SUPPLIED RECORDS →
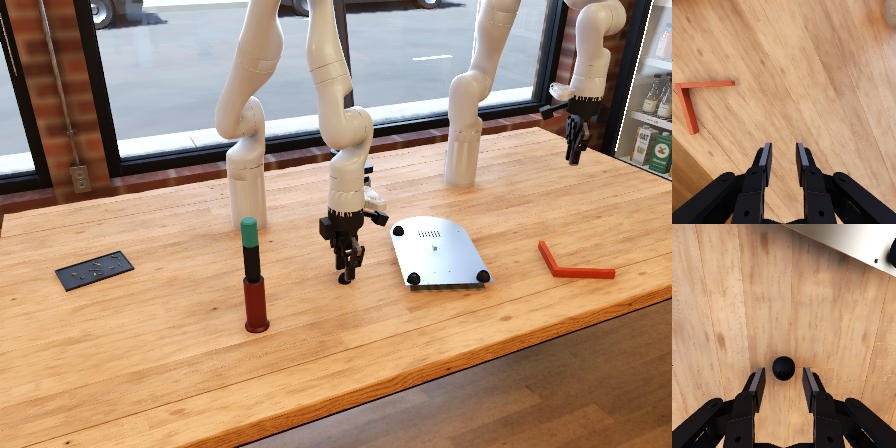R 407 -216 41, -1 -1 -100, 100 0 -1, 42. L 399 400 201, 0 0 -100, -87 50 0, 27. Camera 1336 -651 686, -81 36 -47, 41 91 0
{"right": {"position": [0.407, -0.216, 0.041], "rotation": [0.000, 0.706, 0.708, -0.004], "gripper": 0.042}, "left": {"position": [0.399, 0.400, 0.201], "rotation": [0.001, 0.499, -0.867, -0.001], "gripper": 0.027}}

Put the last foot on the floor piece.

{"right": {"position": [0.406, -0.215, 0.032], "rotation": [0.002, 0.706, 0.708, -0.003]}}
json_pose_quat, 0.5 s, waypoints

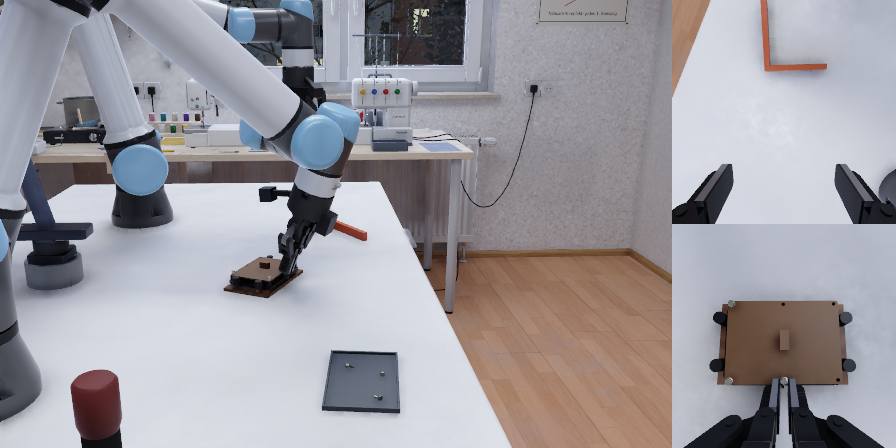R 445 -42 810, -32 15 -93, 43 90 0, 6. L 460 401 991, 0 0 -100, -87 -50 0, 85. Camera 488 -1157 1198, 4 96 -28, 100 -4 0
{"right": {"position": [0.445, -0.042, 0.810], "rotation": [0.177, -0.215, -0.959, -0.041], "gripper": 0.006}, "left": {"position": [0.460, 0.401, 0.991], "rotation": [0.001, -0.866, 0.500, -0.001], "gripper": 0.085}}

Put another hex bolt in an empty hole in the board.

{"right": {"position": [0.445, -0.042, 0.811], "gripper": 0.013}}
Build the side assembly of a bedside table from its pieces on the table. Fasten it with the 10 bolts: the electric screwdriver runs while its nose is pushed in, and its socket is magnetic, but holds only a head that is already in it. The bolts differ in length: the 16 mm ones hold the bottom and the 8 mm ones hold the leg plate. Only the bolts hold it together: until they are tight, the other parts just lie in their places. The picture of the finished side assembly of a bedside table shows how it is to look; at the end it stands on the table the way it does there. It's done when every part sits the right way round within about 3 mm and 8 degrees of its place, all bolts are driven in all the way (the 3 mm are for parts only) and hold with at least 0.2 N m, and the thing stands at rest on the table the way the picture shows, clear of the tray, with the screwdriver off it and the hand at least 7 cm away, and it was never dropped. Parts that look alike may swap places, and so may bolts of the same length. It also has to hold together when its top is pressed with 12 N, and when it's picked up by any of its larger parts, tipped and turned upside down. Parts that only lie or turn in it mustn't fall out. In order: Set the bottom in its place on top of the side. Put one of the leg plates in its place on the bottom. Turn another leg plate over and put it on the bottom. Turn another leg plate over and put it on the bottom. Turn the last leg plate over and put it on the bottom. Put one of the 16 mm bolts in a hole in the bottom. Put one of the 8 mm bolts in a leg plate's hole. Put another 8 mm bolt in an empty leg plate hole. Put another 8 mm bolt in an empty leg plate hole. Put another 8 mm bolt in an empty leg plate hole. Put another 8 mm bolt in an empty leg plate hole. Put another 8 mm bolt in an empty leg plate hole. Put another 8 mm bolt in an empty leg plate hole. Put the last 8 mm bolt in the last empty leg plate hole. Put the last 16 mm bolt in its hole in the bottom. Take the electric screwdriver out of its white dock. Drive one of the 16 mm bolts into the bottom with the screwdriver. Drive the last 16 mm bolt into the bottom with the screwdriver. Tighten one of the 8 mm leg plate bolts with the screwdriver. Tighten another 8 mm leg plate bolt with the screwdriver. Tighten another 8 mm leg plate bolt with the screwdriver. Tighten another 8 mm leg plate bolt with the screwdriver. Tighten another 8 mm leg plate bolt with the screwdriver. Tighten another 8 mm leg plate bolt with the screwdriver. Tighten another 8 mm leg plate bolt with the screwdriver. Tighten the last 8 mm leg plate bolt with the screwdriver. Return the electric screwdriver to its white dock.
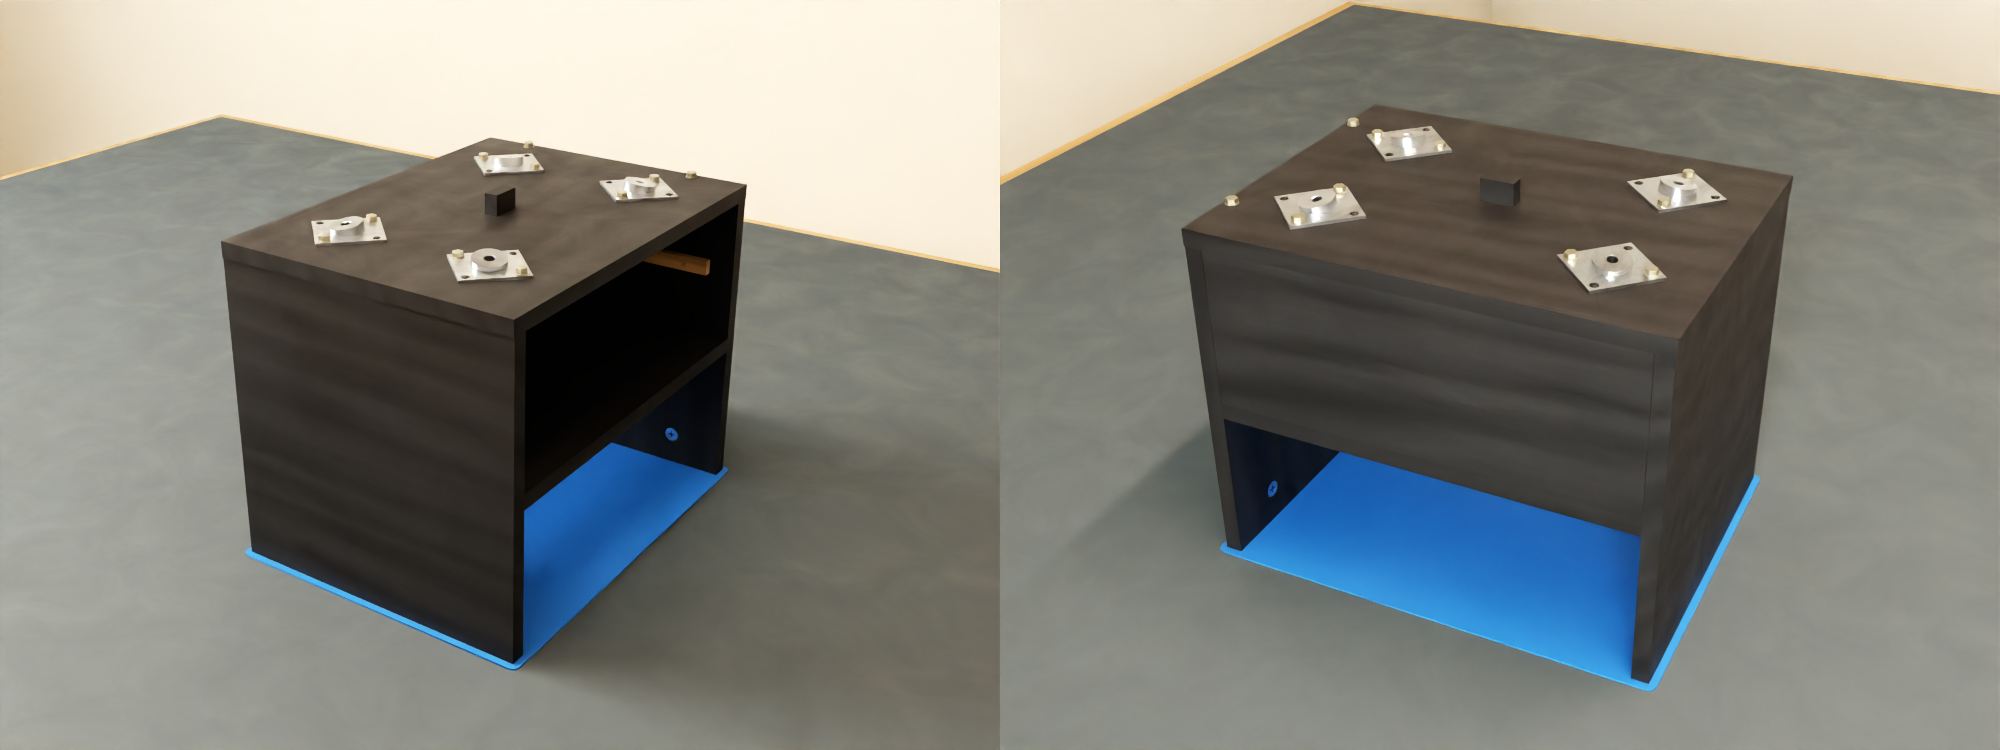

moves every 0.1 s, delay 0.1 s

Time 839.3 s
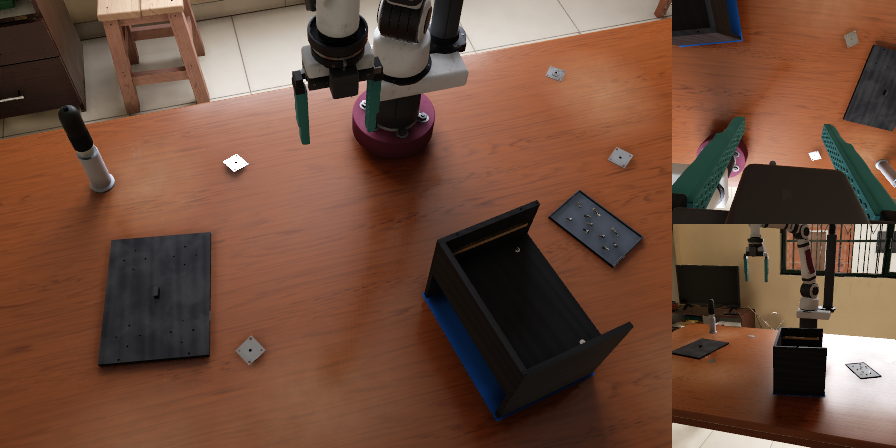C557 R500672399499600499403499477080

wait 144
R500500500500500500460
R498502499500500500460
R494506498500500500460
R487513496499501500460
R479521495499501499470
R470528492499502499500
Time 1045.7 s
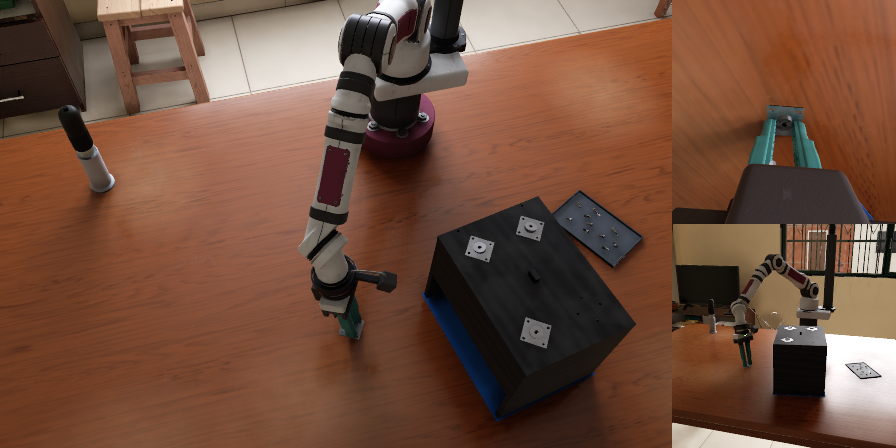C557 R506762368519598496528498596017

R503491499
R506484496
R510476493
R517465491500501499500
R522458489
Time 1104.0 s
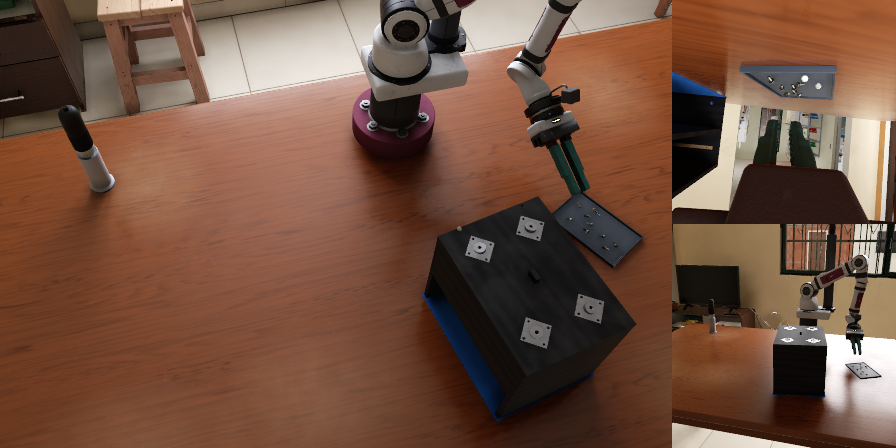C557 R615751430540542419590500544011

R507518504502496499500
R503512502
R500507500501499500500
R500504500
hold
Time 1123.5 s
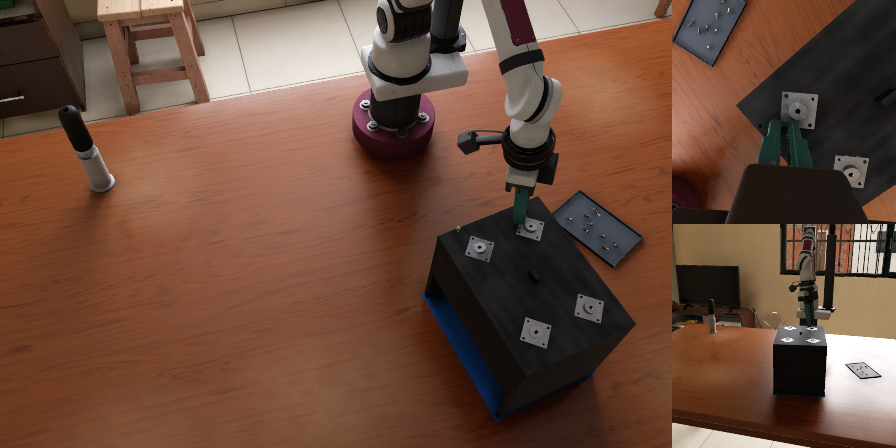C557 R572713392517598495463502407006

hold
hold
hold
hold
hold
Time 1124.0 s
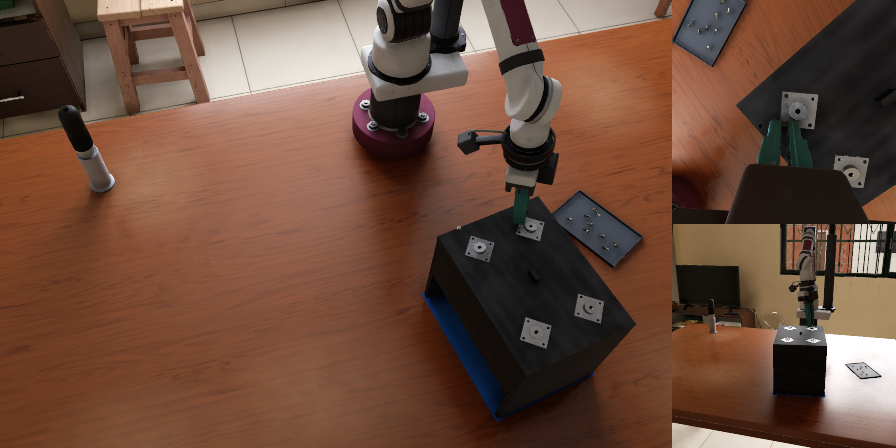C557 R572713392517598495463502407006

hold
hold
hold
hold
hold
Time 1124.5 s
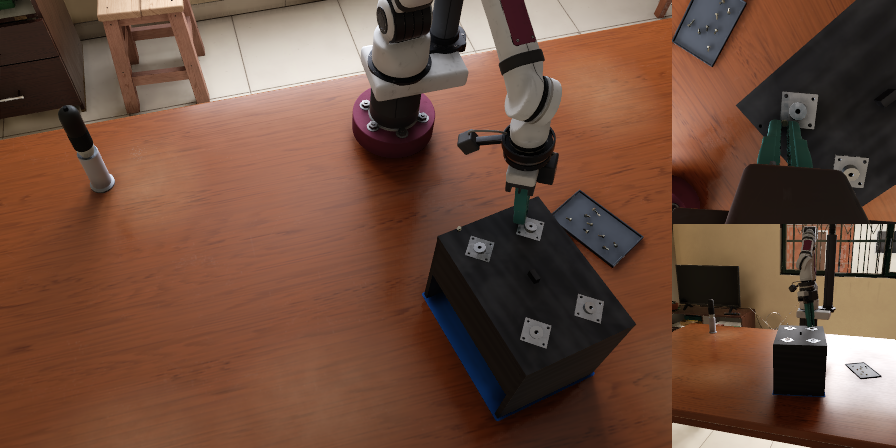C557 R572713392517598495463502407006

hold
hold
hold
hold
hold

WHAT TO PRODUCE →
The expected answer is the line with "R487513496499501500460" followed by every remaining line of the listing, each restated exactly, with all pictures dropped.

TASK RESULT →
R487513496499501500460
R479521495499501499470
R470528492499502499500
Time 1045.7 s
C557 R506762368519598496528498596017

R503491499
R506484496
R510476493
R517465491500501499500
R522458489
Time 1104.0 s
C557 R615751430540542419590500544011

R507518504502496499500
R503512502
R500507500501499500500
R500504500
hold
Time 1123.5 s
C557 R572713392517598495463502407006

hold
hold
hold
hold
hold
Time 1124.0 s
C557 R572713392517598495463502407006

hold
hold
hold
hold
hold
Time 1124.5 s
C557 R572713392517598495463502407006

hold
hold
hold
hold
hold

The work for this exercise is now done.